Russian President Vladimir Putin’s brutal war against the Ukrainian people has been a wake-up call for America’s European allies, exposing critical national security vulnerabilities as countries like Germany have hesitated to provide military support to Ukraine and impose strong economic sanctions on Russia due to the threat that Putin would cut off oil and gas exports.

But it has also laid bare the consequences of the United States’ long neglect of its domestic nuclear energy sector. Major federal investments in solar, wind and natural gas technologies in recent decades have allowed the U.S. to cut off Russian fossil fuel imports with little impact on our economy. But over that same period, we have largely ceded U.S. nuclear energy leadership to Russia and China.

The failure to invest in nuclear infrastructure along with a sclerotic nuclear regulatory system has led to premature plant closures, construction challenges for new reactors, increased regulatory burdens and operational costs, as well as an atrophied domestic supply chain for uranium and nuclear fuels. Russia now provides 20 percent of the enriched uranium that fuels our reactors and Russia’s TENEX is currently the world’s only commercial supplier of high-assay low-enriched uranium (HALEU) that many of the next generation of American reactors will run on. Russia also currently operates the only facility capable of testing the materials and components that can keep the United States on the cutting edge of commercial nuclear energy technology.

America’s short-sighted neglect of its nuclear energy sector has also weakened our nation’s power and global influence relative to Russia’s authoritarian regime. Russia is today the world’s largest exporter of nuclear technology, offering an attractive package of technology, finance, nuclear fuel and waste disposal to nations looking for clean, reliable nuclear energy as a hedge against overdependence on imported fossil fuels and intermittent renewable energy. Globally, Russia produces roughly 40 percent of total enriched uranium production for civilian nuclear energy.

Many of our democratic allies, from Eastern Europe to Africa to Latin America, would prefer to use U.S. nuclear technology and don’t want the strings that come attached to the Kremlin’s nuclear mercantilism and strong-armed energy diplomacy. U.S. nuclear engineering remains the best in the world. U.S. companies have developed a range of highly innovative nuclear technologies and business models that can meet enormous global demand for clean, reliable, energy, help our allies avoid dependence on Russian and Chinese energy technology and fuels, and grow U.S. technology and energy export markets.

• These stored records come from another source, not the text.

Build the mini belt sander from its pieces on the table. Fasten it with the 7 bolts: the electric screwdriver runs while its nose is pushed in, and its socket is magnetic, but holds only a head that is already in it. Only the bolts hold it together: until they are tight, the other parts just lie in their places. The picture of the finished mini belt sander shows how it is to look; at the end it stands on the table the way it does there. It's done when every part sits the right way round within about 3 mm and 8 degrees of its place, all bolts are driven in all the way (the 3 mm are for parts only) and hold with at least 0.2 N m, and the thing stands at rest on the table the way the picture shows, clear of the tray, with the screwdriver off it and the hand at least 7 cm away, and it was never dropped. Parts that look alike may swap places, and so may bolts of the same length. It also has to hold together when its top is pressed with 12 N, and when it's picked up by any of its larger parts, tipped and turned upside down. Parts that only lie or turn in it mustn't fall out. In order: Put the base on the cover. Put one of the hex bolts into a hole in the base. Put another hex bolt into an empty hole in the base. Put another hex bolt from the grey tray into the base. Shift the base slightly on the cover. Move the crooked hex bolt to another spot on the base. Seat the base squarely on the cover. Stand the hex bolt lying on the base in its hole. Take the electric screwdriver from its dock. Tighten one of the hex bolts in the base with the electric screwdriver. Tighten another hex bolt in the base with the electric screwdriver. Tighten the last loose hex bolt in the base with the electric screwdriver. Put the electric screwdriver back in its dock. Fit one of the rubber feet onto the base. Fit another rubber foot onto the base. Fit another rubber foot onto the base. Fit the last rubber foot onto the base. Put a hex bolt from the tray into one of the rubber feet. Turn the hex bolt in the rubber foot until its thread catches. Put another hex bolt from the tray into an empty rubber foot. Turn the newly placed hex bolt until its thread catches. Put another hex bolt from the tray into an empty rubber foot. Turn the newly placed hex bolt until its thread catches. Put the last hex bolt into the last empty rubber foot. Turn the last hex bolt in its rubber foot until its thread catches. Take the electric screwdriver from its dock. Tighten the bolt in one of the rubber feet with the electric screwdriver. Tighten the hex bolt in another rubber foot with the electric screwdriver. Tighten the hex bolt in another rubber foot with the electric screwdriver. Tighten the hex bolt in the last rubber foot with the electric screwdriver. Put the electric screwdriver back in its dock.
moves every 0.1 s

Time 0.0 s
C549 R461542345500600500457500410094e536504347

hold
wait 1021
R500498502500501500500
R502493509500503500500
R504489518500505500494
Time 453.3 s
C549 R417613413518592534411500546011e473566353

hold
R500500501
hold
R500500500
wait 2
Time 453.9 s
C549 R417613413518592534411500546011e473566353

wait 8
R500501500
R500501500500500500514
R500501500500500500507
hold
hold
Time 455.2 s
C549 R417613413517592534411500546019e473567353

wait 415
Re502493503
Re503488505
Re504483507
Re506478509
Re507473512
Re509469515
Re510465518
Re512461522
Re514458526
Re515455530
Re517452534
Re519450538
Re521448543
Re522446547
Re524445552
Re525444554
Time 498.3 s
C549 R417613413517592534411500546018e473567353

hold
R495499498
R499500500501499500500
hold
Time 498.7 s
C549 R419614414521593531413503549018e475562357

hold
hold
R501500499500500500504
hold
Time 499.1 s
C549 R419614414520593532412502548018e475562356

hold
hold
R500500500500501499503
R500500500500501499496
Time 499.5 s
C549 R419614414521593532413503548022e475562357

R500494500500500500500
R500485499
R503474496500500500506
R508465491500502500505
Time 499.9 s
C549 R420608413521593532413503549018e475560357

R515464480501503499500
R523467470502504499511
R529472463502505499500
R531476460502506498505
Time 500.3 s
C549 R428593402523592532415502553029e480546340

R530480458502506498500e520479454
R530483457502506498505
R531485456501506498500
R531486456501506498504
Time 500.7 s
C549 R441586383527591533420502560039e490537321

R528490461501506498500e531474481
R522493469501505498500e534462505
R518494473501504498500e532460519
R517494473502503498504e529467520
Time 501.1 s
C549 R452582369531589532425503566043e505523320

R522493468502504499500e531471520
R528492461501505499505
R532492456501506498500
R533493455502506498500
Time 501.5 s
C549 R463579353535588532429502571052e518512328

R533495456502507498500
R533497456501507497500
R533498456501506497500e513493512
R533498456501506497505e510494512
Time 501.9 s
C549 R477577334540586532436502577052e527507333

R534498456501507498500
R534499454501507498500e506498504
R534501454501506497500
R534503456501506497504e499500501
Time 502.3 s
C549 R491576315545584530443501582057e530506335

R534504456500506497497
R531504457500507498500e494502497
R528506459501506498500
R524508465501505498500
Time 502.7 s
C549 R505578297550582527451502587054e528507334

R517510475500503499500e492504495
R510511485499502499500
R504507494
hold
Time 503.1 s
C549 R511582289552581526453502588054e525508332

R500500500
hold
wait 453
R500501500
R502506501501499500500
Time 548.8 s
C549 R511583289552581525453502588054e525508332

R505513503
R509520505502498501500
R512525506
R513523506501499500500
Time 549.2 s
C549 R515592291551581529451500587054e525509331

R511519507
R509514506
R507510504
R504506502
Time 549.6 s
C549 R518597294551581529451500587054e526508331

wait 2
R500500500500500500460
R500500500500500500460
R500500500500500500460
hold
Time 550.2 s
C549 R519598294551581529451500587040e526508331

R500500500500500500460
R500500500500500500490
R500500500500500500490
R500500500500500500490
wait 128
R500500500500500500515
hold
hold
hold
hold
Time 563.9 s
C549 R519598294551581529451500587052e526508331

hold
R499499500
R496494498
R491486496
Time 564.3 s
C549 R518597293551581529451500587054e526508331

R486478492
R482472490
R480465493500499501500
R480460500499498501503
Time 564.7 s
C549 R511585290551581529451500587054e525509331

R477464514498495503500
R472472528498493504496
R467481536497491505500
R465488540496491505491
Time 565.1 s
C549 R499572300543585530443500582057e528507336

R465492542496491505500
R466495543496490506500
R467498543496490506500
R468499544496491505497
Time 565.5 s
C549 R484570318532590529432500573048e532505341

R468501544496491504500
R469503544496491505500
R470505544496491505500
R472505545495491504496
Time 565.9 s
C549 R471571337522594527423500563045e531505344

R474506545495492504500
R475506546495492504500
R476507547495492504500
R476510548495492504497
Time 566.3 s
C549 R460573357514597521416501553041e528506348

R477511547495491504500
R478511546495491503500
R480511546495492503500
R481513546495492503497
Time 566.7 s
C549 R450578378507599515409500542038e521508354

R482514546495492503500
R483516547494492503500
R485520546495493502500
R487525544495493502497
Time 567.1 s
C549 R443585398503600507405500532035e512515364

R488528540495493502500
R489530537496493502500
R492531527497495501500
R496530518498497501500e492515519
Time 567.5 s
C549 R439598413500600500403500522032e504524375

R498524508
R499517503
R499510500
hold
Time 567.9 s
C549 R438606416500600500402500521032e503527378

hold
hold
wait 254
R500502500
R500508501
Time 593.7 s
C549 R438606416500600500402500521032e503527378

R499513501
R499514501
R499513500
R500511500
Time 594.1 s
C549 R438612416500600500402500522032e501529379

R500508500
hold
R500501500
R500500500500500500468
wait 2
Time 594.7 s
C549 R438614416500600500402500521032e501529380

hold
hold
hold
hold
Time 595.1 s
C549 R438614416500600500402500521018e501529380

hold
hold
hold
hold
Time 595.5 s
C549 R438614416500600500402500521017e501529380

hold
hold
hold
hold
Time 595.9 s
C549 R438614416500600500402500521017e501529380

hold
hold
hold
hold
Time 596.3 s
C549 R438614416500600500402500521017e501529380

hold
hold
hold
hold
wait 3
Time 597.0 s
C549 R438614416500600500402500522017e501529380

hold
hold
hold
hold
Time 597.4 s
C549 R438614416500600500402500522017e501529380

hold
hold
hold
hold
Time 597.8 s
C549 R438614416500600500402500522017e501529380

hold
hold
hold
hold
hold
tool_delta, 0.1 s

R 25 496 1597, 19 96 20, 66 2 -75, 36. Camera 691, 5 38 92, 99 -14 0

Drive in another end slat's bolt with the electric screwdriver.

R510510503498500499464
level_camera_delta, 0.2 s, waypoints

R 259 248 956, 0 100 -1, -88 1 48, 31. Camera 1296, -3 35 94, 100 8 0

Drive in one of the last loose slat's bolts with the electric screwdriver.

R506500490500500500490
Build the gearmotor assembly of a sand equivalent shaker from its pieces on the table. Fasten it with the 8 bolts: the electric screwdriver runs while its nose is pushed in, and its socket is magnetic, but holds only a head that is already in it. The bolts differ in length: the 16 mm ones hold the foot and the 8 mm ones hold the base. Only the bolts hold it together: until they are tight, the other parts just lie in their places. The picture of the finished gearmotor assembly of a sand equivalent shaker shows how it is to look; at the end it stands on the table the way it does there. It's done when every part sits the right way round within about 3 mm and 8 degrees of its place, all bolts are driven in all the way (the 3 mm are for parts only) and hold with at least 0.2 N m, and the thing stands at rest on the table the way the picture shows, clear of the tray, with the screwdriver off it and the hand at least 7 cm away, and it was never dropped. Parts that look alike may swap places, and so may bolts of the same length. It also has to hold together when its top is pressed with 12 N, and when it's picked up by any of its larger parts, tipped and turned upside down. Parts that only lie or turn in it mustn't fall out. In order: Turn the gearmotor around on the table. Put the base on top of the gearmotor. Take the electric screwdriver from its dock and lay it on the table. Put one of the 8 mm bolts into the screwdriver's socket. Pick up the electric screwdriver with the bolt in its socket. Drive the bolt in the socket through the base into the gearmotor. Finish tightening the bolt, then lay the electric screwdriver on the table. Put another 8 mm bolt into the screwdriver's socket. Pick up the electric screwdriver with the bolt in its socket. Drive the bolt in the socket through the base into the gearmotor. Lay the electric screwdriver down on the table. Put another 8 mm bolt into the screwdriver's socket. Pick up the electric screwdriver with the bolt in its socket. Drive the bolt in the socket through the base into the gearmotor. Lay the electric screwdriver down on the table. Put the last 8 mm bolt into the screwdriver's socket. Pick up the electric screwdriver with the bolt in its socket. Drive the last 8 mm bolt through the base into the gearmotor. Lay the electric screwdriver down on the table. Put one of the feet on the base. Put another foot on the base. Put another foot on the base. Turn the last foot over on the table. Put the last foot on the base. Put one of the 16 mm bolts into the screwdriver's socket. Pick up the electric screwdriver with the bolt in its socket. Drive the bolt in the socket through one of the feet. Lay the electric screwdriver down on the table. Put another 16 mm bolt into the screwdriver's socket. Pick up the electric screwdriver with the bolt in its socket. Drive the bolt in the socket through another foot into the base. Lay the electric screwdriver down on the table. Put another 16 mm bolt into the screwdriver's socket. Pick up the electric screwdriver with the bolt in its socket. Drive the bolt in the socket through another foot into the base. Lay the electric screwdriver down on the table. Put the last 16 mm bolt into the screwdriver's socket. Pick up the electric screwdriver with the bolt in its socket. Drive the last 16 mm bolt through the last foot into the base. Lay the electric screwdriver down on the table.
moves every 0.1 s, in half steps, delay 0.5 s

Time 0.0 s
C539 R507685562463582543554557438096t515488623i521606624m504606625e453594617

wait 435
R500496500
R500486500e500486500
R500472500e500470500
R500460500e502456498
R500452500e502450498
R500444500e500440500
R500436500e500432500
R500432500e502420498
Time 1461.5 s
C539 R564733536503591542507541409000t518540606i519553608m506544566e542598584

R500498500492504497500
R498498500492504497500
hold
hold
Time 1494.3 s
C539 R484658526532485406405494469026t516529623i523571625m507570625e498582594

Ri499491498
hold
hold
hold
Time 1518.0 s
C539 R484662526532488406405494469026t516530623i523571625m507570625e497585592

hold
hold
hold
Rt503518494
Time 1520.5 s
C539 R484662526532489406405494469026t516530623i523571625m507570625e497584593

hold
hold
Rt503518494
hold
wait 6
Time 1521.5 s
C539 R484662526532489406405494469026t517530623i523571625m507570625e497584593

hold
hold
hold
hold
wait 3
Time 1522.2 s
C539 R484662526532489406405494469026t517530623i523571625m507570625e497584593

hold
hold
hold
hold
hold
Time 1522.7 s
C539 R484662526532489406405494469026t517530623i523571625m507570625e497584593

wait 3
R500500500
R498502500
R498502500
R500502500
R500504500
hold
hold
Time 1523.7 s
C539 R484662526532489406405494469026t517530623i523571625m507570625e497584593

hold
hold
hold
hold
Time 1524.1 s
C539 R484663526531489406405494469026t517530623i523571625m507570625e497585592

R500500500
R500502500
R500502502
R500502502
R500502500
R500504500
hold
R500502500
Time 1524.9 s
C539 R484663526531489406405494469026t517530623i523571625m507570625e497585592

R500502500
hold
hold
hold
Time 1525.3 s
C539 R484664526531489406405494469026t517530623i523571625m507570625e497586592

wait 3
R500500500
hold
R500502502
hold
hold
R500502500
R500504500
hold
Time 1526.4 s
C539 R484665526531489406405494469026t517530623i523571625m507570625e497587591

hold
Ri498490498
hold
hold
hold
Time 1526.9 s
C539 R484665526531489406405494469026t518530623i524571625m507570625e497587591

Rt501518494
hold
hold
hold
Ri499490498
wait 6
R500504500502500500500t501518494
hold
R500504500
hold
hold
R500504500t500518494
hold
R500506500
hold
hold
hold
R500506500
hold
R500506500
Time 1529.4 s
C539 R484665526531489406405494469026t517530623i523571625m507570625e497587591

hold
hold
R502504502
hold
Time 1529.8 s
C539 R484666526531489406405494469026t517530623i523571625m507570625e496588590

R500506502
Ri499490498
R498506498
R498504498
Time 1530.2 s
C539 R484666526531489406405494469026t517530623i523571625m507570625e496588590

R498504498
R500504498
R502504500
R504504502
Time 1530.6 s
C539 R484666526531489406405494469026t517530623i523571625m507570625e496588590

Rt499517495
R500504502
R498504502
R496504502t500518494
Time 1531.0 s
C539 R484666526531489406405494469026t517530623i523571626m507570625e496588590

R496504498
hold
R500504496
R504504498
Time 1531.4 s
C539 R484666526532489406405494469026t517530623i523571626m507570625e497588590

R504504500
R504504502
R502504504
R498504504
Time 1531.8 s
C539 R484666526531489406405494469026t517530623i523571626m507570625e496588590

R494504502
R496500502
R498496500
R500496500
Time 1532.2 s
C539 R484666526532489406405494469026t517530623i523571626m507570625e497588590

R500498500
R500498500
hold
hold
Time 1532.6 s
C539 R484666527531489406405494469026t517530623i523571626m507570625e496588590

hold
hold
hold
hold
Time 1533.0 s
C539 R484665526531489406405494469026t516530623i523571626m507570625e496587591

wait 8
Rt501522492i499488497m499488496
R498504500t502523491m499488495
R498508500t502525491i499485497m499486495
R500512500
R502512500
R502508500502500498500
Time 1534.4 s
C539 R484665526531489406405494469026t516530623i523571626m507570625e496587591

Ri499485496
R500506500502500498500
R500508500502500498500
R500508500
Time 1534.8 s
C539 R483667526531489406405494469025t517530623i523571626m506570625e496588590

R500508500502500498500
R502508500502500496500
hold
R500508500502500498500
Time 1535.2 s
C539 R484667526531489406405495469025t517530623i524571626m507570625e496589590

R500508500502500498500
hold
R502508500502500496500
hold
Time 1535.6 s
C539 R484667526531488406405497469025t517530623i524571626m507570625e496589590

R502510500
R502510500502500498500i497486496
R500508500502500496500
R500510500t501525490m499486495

Eastern European nations in particular have long sought to import U.S. nuclear technology over the objections of nations such as Germany and Belgium, warning European leaders that geopolitical and security risks of importing energy from Russia were far greater than the risks associated with nuclear energy. Those concerns have proven prophetic.

Lacking a U.S. option, the alternative in the coming decades is likely to be Chinese reactors. China has made huge investments in nuclear technology over the last decade and is poised to begin exporting those technologies soon. But that brings dependence on America’s strongest competitor and long-term national security challenge under Chinese leader Xi Jinping’s rule and thus represents an even greater threat to U.S. geopolitical and economic interests.

Reversing America’s decline as a nuclear energy leader will require urgent action from the Biden administration and the U.S. Congress. There is strong bipartisan support for reinvigorating American nuclear energy, as evidenced by the International Nuclear Energy Act of 2022 introduced by Sens. Joe Manchin (D-W.Va.) and Jim Risch (R-Idaho). Their bill would expand America’s ability to process and enrich uranium for both our own domestic needs and for our allies, as well as invest in new capabilities to produce the higher enriched uranium that will fuel the next generation of U.S. reactors. It would also expedite the export of critical nuclear technologies to our allies and help bolster their nuclear energy programs.

But there is still more work to do to assure that America and its allies break our dependence on Russian nuclear technology. First and foremost, the Nuclear Regulatory Commission must reform and modernize its nuclear licensing procedures. Today’s advanced nuclear technologies are smaller, simpler, and safer than those of the past. Most have inherent and passive safety characteristics that allow them to operate safely without the multiple layers of redundant safety systems that are now required of operating conventional reactors.

There is no reason that it should take a decade and a billion dollars to license a new nuclear reactor, as has remained the case in recent years. Congress also needs to fully fund the Versatile Test Reactor, which is necessary to assure that the U.S. will be able to test and bring to market innovative new nuclear technologies.

Perhaps, in the years after the Cold War, U.S. national security interests could withstand importing our oil from the Middle East, our solar panels and critical minerals from China, and our uranium from Russia. But that era has come to an end. The time has come for President Biden and Congress to take the steps necessary to assure that America and its democratic allies have access to cutting edge, American made nuclear energy technology and ensure that safe, clean, and reliable energy is available globally to power open and democratic societies.

Ted Nordhaus is founder and executive director of the Breakthrough Institute. 

Valerie Shen is vice president for the National Security Program at Third Way.